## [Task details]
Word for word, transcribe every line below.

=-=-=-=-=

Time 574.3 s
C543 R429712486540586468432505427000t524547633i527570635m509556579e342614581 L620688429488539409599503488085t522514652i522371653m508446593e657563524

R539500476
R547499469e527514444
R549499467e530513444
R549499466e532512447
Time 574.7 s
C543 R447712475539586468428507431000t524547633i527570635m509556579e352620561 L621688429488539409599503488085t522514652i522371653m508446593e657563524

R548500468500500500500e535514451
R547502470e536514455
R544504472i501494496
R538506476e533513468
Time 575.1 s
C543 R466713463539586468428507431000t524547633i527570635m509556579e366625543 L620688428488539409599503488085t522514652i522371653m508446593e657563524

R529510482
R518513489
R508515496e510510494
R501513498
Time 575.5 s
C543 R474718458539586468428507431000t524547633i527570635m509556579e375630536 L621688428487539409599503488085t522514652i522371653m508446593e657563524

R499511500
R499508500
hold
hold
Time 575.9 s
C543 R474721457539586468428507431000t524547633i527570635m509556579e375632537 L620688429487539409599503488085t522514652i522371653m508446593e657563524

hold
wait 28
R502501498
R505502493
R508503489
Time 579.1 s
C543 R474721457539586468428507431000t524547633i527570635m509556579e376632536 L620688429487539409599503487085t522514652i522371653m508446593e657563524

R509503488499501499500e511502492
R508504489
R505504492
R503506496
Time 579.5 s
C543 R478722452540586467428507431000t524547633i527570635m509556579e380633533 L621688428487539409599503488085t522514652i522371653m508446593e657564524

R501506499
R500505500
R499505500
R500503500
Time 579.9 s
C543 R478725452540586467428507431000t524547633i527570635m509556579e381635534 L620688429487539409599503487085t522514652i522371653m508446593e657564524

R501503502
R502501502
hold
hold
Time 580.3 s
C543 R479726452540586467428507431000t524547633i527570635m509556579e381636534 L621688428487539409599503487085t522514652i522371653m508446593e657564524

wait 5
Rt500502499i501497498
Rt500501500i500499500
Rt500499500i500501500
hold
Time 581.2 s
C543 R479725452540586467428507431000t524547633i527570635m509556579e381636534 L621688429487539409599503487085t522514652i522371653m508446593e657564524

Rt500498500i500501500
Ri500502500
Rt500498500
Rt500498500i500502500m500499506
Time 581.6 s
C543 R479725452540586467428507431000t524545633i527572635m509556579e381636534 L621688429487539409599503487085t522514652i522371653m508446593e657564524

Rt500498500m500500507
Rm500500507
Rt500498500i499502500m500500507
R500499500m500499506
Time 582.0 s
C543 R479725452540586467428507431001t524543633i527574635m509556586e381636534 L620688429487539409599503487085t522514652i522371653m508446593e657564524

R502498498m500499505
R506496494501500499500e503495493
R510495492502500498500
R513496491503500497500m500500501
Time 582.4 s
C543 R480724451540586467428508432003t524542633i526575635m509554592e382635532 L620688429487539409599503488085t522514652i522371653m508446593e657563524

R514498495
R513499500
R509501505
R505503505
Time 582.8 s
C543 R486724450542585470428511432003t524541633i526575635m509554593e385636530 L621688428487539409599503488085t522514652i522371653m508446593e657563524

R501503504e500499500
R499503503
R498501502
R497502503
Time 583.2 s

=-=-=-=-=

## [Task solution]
Time 574.3 s
C543 R429712486540586468432505427000t524547633i527570635m509556579e342614581 L620688429488539409599503488085t522514652i522371653m508446593e657563524

R539500476
R547499469e527514444
R549499467e530513444
R549499466e532512447
Time 574.7 s
C543 R447712475539586468428507431000t524547633i527570635m509556579e352620561 L621688429488539409599503488085t522514652i522371653m508446593e657563524

R548500468500500500500e535514451
R547502470e536514455
R544504472i501494496
R538506476e533513468
Time 575.1 s
C543 R466713463539586468428507431000t524547633i527570635m509556579e366625543 L620688428488539409599503488085t522514652i522371653m508446593e657563524

R529510482
R518513489
R508515496e510510494
R501513498
Time 575.5 s
C543 R474718458539586468428507431000t524547633i527570635m509556579e375630536 L621688428487539409599503488085t522514652i522371653m508446593e657563524

R499511500
R499508500
hold
hold
Time 575.9 s
C543 R474721457539586468428507431000t524547633i527570635m509556579e375632537 L620688429487539409599503488085t522514652i522371653m508446593e657563524

hold
wait 28
R502501498
R505502493
R508503489
Time 579.1 s
C543 R474721457539586468428507431000t524547633i527570635m509556579e376632536 L620688429487539409599503487085t522514652i522371653m508446593e657563524

R509503488499501499500e511502492
R508504489
R505504492
R503506496
Time 579.5 s
C543 R478722452540586467428507431000t524547633i527570635m509556579e380633533 L621688428487539409599503488085t522514652i522371653m508446593e657564524

R501506499
R500505500
R499505500
R500503500
Time 579.9 s
C543 R478725452540586467428507431000t524547633i527570635m509556579e381635534 L620688429487539409599503487085t522514652i522371653m508446593e657564524

R501503502
R502501502
hold
hold
Time 580.3 s
C543 R479726452540586467428507431000t524547633i527570635m509556579e381636534 L621688428487539409599503487085t522514652i522371653m508446593e657564524

wait 5
Rt500502499i501497498
Rt500501500i500499500
Rt500499500i500501500
hold
Time 581.2 s
C543 R479725452540586467428507431000t524547633i527570635m509556579e381636534 L621688429487539409599503487085t522514652i522371653m508446593e657564524

Rt500498500i500501500
Ri500502500
Rt500498500
Rt500498500i500502500m500499506
Time 581.6 s
C543 R479725452540586467428507431000t524545633i527572635m509556579e381636534 L621688429487539409599503487085t522514652i522371653m508446593e657564524

Rt500498500m500500507
Rm500500507
Rt500498500i499502500m500500507
R500499500m500499506
Time 582.0 s
C543 R479725452540586467428507431001t524543633i527574635m509556586e381636534 L620688429487539409599503487085t522514652i522371653m508446593e657564524

R502498498m500499505
R506496494501500499500e503495493
R510495492502500498500
R513496491503500497500m500500501
Time 582.4 s
C543 R480724451540586467428508432003t524542633i526575635m509554592e382635532 L620688429487539409599503488085t522514652i522371653m508446593e657563524

R514498495
R513499500
R509501505
R505503505
Time 582.8 s
C543 R486724450542585470428511432003t524541633i526575635m509554593e385636530 L621688428487539409599503488085t522514652i522371653m508446593e657563524

R501503504e500499500
R499503503
R498501502
R497502503
Time 583.2 s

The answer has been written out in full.